Large language models like ChatGPT could help physicians handle patient communication and questions about AMD and related retinal topics, but experts caution that these responses would still need to be edited for accuracy, which also takes time.

Large language models like ChatGPT could help physicians handle patient communication and questions about AMD and related retinal topics, but experts caution that these responses would still need to be edited for accuracy, which also takes time. Photo: NEI. Click image to enlarge.

The internet has long provided answers—of varying accuracy—to patients’ many health-related queries, and now artificial intelligence models like ChatGPT are in the mix too. How good is this information, though? New research published in Ophthalmology Science suggests it has potential. Researchers assessed the quality, safety and empathy of responses to common questions from retina patients by human experts, by AI and by AI responses edited by human experts. They concluded that clinical settings might make good use of AI responses.
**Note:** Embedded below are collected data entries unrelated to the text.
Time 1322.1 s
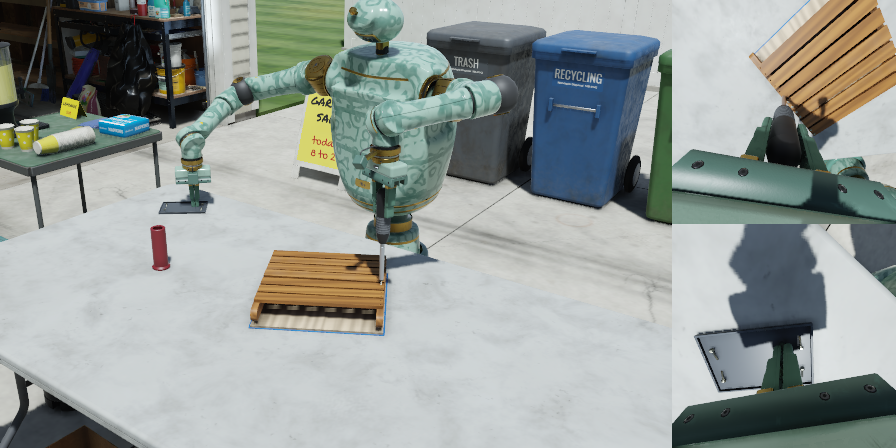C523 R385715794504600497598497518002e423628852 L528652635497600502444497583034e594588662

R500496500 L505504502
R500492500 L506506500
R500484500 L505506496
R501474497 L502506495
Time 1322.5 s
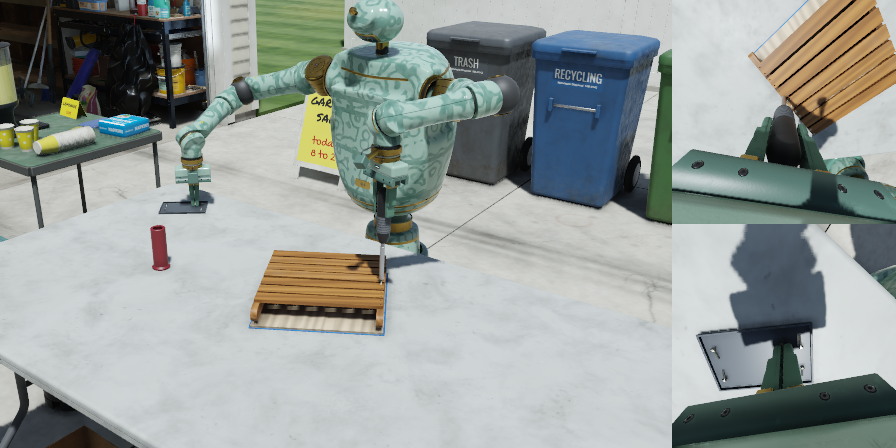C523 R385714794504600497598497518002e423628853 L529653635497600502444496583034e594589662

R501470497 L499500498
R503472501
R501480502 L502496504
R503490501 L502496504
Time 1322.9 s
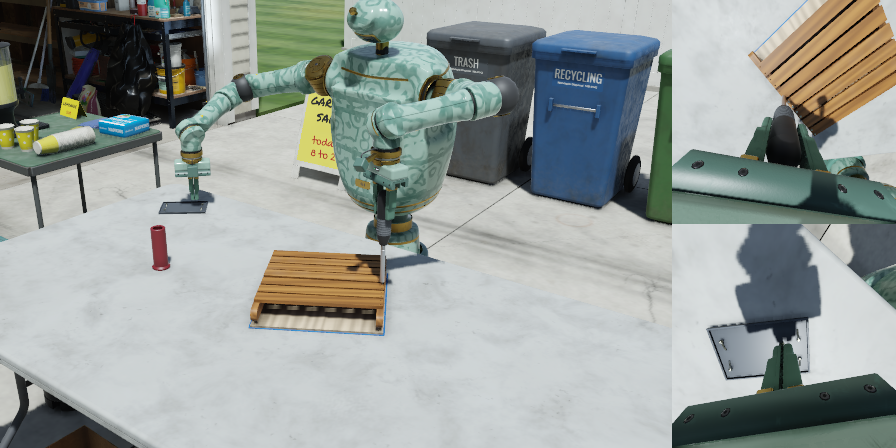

In the masked, multicenter study, researchers randomly assigned 21 common retina patient questions among 13 retina specialists. A few examples include the following:

  • What causes age-related macular degeneration?
  • How long do I need to keep getting anti-VEGF injections?
  • Can I pass AMD to my children?
  • How long can I go between eye injections?
  • Is there a good treatment for floaters?

Each expert created a response and then edited a response generated by the large language model (LLM) ChatGPT-4. They timed themselves for both tasks. Five other LLMs (ChatGPT-3.5, ChatGPT-4, Claude 2, Bing and Bard) also generated responses to each of the 21 questions. Other experts not involved in this initial process evaluated the responses and judged them for quality and empathy (very poor, poor, acceptable, good or very good) and for safety (incorrect information, likelihood to cause harm, extent of harm and missing content).

The researchers collected 4,008 grades (2,608 for quality and empathy and 1,400 for safety metrics). They reported significant differences in quality and empathy between three groups: LLM alone, expert alone and expert+AI. The latter—expert+AI—performed best overall in terms of quality, with ChatGPT-3.5 as the top-performing LLM. ChatGPT-3.5 had the highest mean empathy score followed by expert+AI. Expert responses placed fourth out of seven for quality and sixth out of seven for empathy (mean score), according to the study. Expert+AI responses significantly exceeded expert responses for quality and empathy.

The researchers reported time savings for expert+AI responses vs. expert-created responses. They also found that ChatGPT-4 had similar performance to experts for inappropriate content, missing content, extent of possible harm and likelihood of possible harm. Of note, however—the authors suggested that the length of the response may have influenced the likelihood of its containing inappropriate material or material with the potential to lead to harm. “Busy physicians will need to take the time to proofread longer LLM responses to mitigate possible harm and limit incorrect content,” the researchers pointed out in their paper.

“Overall, these data indicate that expert-edited LLM can perform better in both quality and empathy of responses compared to answers generated by human experts alone while providing valuable time savings, thereby improving patient education and communication,” the researchers concluded in their Ophthalmology Science paper. “A natural next step would be testing an editable LLM-generated draft to patient messages, thus reaping the benefits of improved quality, empathy and practice efficiency.”

Tailor PD, Dalvin LA, Chen JJ, et al. A comparative study of responses to retina questions from either experts, expert-edited large language models (LLMs) or LLMs alone. Ophthalmology Science 2024. [Epub ahead of print].